Het Suwa-schrijn is het belangrijkste Shinto-heiligdom van Nagasaki. Het is gelegen in het noordelijke deel van de stad, op de hellingen van de berg Tamazono-san, en beschikt over een 277-stap stenen trap in de aanloop van de berg die de verschillende gebouwen van het heiligdom omvatten. Het schrijn werd opgericht in 1614 als een manier om de bekering tot het christendom te stoppen dat toen plaats vond in Nagasaki. Een bijzondere plek met een schitterende ligging.
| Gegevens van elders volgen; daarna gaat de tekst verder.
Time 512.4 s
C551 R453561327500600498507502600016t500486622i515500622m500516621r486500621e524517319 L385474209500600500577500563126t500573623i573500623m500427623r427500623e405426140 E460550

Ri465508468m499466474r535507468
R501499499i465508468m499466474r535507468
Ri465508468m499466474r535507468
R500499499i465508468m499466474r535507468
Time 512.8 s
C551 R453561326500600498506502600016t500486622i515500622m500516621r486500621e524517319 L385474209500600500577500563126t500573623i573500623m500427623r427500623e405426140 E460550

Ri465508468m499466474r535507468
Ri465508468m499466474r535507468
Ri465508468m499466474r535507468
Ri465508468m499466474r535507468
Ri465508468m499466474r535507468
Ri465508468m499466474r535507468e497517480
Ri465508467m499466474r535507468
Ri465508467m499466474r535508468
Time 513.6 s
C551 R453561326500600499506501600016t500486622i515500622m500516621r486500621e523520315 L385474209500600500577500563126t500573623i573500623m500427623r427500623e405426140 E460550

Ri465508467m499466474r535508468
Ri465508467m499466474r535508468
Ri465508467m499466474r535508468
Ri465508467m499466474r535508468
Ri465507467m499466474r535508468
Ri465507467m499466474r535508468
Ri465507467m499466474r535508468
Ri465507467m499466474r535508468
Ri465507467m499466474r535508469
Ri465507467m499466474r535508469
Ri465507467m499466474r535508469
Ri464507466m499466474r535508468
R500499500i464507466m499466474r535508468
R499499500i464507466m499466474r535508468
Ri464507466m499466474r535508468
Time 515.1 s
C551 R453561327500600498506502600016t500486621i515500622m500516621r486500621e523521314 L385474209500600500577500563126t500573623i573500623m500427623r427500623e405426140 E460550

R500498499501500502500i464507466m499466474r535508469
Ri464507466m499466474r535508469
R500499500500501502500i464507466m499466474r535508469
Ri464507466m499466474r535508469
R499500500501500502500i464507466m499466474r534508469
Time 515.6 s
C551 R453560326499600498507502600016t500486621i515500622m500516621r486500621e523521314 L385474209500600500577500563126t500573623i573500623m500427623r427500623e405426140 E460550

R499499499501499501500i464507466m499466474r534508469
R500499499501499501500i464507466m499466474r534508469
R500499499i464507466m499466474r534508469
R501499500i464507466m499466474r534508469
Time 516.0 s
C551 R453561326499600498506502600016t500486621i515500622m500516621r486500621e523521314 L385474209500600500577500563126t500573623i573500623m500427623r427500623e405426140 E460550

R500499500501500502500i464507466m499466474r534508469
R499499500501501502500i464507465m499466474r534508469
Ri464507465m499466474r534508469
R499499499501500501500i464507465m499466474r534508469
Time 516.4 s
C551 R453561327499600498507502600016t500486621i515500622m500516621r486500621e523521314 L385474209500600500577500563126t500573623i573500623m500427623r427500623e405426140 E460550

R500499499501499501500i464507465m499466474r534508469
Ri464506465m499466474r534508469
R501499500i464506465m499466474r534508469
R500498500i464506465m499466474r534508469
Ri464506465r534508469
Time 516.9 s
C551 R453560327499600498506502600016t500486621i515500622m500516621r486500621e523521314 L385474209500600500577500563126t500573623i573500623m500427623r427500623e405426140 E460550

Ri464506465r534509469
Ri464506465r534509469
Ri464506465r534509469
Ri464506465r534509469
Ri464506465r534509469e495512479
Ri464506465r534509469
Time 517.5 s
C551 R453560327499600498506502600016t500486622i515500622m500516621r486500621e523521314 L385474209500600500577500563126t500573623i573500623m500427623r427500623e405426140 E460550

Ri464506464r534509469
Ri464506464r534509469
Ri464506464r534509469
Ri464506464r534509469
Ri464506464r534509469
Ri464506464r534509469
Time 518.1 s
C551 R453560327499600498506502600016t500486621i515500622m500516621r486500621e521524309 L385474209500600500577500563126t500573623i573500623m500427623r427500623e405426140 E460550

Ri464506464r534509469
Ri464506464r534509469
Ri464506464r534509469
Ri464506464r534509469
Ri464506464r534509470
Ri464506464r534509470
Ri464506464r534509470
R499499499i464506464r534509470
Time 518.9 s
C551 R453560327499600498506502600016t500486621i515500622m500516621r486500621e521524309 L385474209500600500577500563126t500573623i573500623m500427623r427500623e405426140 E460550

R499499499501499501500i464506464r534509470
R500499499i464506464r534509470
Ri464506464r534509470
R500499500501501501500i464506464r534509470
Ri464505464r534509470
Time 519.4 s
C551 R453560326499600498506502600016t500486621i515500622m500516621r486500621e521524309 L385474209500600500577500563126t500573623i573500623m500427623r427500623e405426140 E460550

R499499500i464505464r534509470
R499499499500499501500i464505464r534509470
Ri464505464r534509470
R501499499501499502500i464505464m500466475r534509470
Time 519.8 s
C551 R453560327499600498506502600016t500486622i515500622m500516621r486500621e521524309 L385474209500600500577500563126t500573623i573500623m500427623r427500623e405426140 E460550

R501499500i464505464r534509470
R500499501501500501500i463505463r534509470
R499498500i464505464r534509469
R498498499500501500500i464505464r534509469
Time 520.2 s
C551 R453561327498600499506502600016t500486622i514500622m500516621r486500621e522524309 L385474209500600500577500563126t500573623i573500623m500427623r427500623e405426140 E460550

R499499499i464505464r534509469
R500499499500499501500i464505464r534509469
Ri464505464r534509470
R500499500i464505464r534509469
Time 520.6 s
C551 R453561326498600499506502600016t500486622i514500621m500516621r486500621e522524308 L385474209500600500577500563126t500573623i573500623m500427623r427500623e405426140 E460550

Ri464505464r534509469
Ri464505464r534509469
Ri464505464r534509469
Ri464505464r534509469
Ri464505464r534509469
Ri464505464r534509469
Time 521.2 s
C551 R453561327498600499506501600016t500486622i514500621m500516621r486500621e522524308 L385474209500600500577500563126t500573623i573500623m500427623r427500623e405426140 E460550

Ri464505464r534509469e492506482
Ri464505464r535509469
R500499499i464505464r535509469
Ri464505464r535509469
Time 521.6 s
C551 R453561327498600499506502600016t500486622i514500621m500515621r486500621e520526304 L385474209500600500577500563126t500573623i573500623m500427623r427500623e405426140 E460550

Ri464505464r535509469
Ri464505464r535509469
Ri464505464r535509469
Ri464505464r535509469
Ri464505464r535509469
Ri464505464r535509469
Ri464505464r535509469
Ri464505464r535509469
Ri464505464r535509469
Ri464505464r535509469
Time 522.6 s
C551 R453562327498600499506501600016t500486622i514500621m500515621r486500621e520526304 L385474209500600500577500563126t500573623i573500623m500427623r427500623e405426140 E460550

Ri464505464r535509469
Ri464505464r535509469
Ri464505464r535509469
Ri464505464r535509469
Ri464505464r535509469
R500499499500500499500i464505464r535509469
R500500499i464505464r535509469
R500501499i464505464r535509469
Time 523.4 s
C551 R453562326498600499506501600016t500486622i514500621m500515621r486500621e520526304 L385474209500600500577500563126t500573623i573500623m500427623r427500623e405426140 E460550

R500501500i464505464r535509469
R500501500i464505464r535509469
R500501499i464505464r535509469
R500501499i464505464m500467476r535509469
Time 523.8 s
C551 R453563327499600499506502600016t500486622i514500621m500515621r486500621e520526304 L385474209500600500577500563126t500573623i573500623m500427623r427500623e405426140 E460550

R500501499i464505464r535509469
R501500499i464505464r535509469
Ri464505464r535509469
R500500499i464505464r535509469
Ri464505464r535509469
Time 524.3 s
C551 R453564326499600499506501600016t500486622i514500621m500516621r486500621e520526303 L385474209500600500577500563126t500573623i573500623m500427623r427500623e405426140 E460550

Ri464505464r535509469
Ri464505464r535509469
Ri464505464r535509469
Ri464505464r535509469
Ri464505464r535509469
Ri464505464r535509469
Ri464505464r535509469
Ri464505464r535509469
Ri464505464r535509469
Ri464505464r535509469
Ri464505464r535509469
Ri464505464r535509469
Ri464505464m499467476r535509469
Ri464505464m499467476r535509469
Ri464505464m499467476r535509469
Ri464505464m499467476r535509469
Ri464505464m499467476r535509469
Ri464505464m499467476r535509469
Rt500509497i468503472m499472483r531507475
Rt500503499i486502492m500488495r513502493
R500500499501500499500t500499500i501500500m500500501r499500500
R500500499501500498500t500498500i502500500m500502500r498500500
Hoewel het minder bezocht wordt dan de meer bekende Sofuku-ji-tempel, is Kofuku-ji eigenlijk de oudste van de tempels die gebouwd werden door de Chinese kooplieden van Nagasaki. Kofuku-ji werd gebouwd door handelaren uit de gebieden rond de Yangtze-rivier en werd in de volksmond bekend als Nanjing Temple. De oorsprong van Kofuku-ji gaat terug tot 1620 toen op deze plaats een heiligdom voor de Chinese godin van de zee, Mazu, werd opgericht. Alle Chinese schepen die in Nagasaki aankwamen vervoerden een draagbaar heiligdom voor Mazu, dat naar de tempel werd gebracht terwijl het schip in de haven aangemeerd lag. Dat de tempel niet zo populair meer is als vroeger bleek duidelijk bij ons bezoek: we waren de enigen op het terrein. Een beetje jammer, want de tempels en de tuin zijn meer dan de moeite waard om te bezoeken
Shofuku-ji is een Zen-tempel die door de Chinese monnik Chaonian in 1629 werd gebouwd als de familietempel van Chinezen uit de provincie Fujian, die zich in Nagasaki vestigden. Twee van de gebouwen zijn aangewezen als nationale schatten. De rode toegangspoort en andere structuren op het terrein zijn zeldzame voorbeelden van de architectuur van Zuid-China tijdens de Ming-dynastie. Op het tempelterrein staat een grote ketel die door de priester Qianhai gebruikt werd om pap te maken voor mensen die honger leden tijdens de hongersnood van 1681. Het Chinese Bon-festival wordt hier gehouden van 26 juli tot 28 en wordt bezocht door Chinezen afkomstig uit alle hoeken van Japan om mee te helpen koken in een ritueel voor de doden. Ook hier waren we de enigen en konden we in alle rust rondkijken.
Na deze overvolle dag was het tijd om terug te keren naar het hotel. Een dag met twee gezichten: ’s ochtends de herbeleving van de afschuwelijke dag in 1945 en ’s middags een bezoek aan enkele van de culturele schatten die Nagasaki te bieden heeft. De laatste dag in Nagasaki had een diepe indruk op ons nagelaten.